Bersama. Kumihat lelaki yang sebentar lagi menjadi suami dari dua wanita berbeda mengusap wajah, mengangguk pelan.

Dia menatapku sejenak, kemudian menjabat tangan pria paruh baya yang diketahui sebagai seorang penghulu.

"Saya nikahkan dan kawinkan anda saudara Arga Pratama dengan Alara Andarista Binti Boni dengan maskawin, tunai!" Ucap Penghulu tersebut.

"Bagaimana para saksi sah?" Lanjutnya.

"Sah!" Semua serentak.

***

Ditepi ranjang aku menatap jenis lelaki ketiga. Seorang anak tunggal dari seorang anak kaya raya yang sayangnya menikahi sorang wanita yang tak sempurna. Segala cara di lakukan agar benih tumbuh menjadi seorang anak yang sudah mereka dambakan sejak lama.

Kalau dia mengizinkanku menikahiku, kenapa dia nggak mengizinkanmu menyentuhku? Bukan lebih mudah melakukannya dengan cara alami daripada teknologi yang memakan banyak waktu dan biaya?" Pertanyaan itu tercetus begitu saja, saat kulihat dia beranjak hendak pergi setelah menjelaskan segala hal aturan kontrak ini.

Arga berbalik menatapku.

"Naya tak pernah melarang menyentuhmu, Alara. Sayalah yang memutuskan untuk tak melakukan itu. Ini satu-satunya kesempatan kami untuk punya anak dengan DNA kami sendiri." Ucapnya jelas.

Aku tersenyum miring mendengarnya.

"Mungkin satu-satunya kesempatan dia, bukan kesempatan kamu. Dokter bilang kamu sehat, berarti tanpa dia kamu masih bisa punya anak dari wanita lain.

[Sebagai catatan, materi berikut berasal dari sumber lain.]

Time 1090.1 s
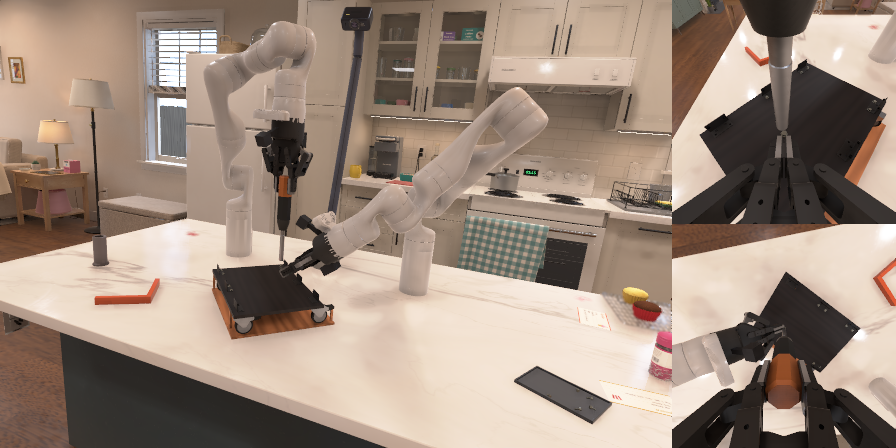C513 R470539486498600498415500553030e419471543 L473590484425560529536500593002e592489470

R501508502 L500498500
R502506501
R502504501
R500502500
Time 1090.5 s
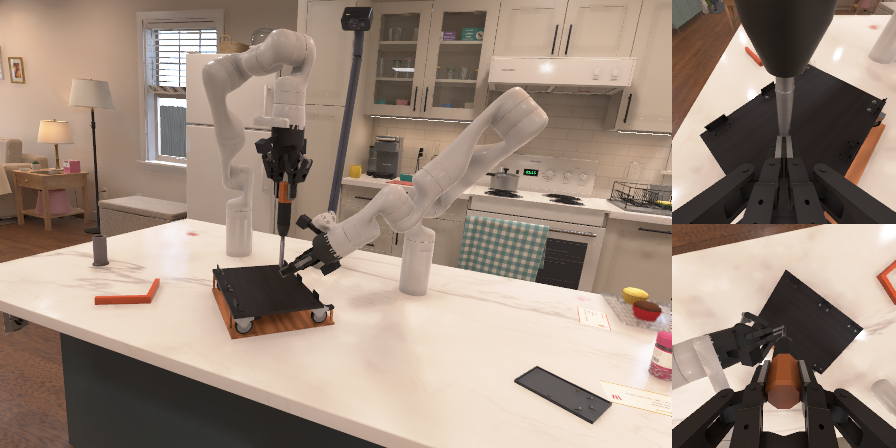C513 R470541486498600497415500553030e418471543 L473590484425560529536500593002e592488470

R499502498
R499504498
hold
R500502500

Harusnya dia nggak egois, karena aku tahu setia lelaki pasti butuh.

Khususnya kamu yan udah lebih dari setahun nggak menerima hak itu." Lirihku.

"Jangn salah paham, saya menikahimu atas persetujuannya. Tanpa dia pernikahan ini mungkin tak akan pernah terjadi. Kami hanya ingin anak yang kamu kandung nanti jelas nasabnya, jelas siapa Ibu dan Bapaknya.

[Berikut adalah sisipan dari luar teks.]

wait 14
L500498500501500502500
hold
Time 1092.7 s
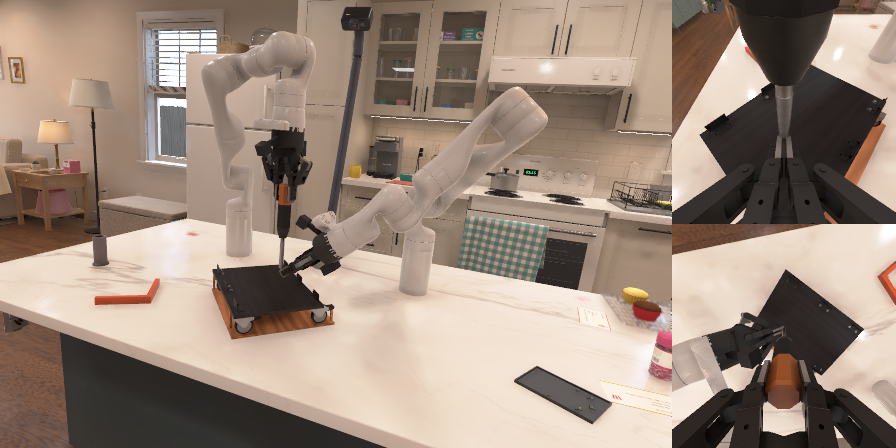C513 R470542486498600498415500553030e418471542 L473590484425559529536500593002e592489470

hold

Dengan atau tanpa pernikahan saya sudah berkomitmen tak akan pernah mengkhianati Naya. Dengan menyentuhmu sudah pengkhianatan bagi saya. Jadi tolong mengerti. Jangan pancing saya. Anggap kamu bekerja untuk saya, dan kamu dibayar untuk itu. Jadi, tolong ikuti saja aturan saya." Katanya dengan semua ketetapannya.

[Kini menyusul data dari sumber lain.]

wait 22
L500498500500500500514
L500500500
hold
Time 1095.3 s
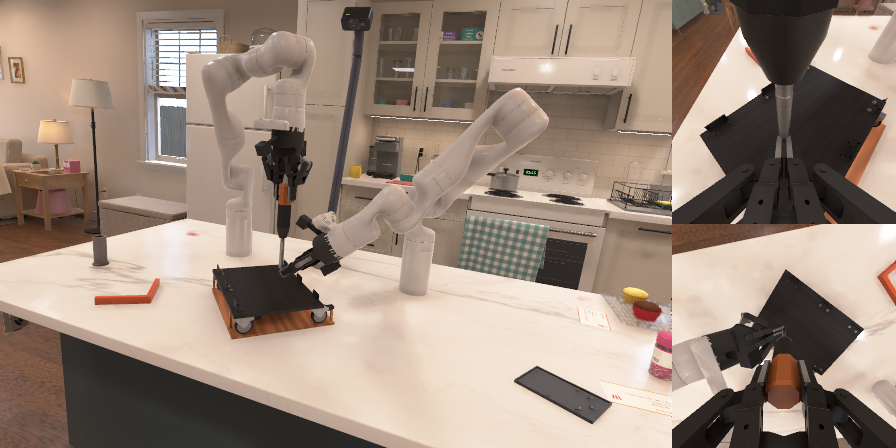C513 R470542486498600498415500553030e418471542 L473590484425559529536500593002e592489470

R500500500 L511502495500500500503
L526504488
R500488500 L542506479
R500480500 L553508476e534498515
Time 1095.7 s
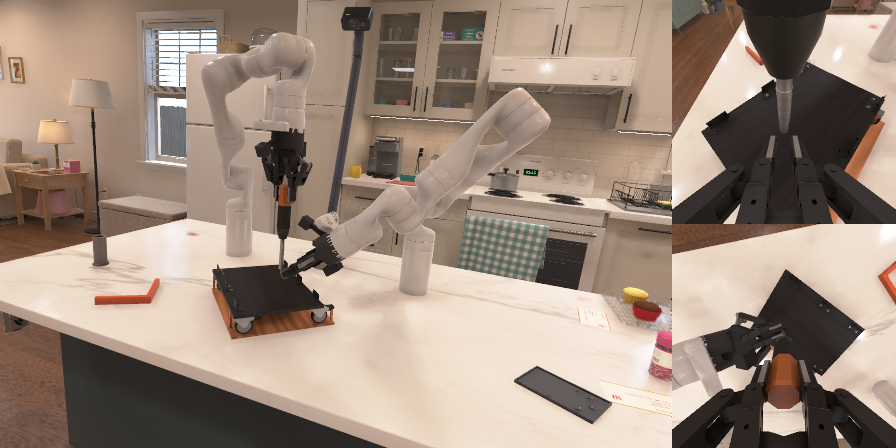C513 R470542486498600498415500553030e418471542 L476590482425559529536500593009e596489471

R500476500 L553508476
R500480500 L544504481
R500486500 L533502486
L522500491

Aku memalingkan muka, lalu tertawa sebenarnya apa yang dia kata masih terbilang biasa, tapi entah mengapa mendengar langsung dari mulutnya malah menimbulkan rasa yang sulit untuk mengerti.

"Oke, kalau kamu punya aturan, aku pun demikian. Membayar atau dibayar kita sama-sama punya hak dan kewajiban!" Aku menantangnya.

Arga terdiam.

"Aku tidak akan memancing, tapi kalau kamu terpancing berarti imammu lemah, kayakinanmu goyah. Kita lihat saja sampai kapan sabarmu berubah jadi pasrah!" Lanjutku.

Kutarik selimut, lalu terbaring dalam posisi menyamping, dari sudut mata kulihat dia beranjak pergi dan menutup pintu dengan hati-hati.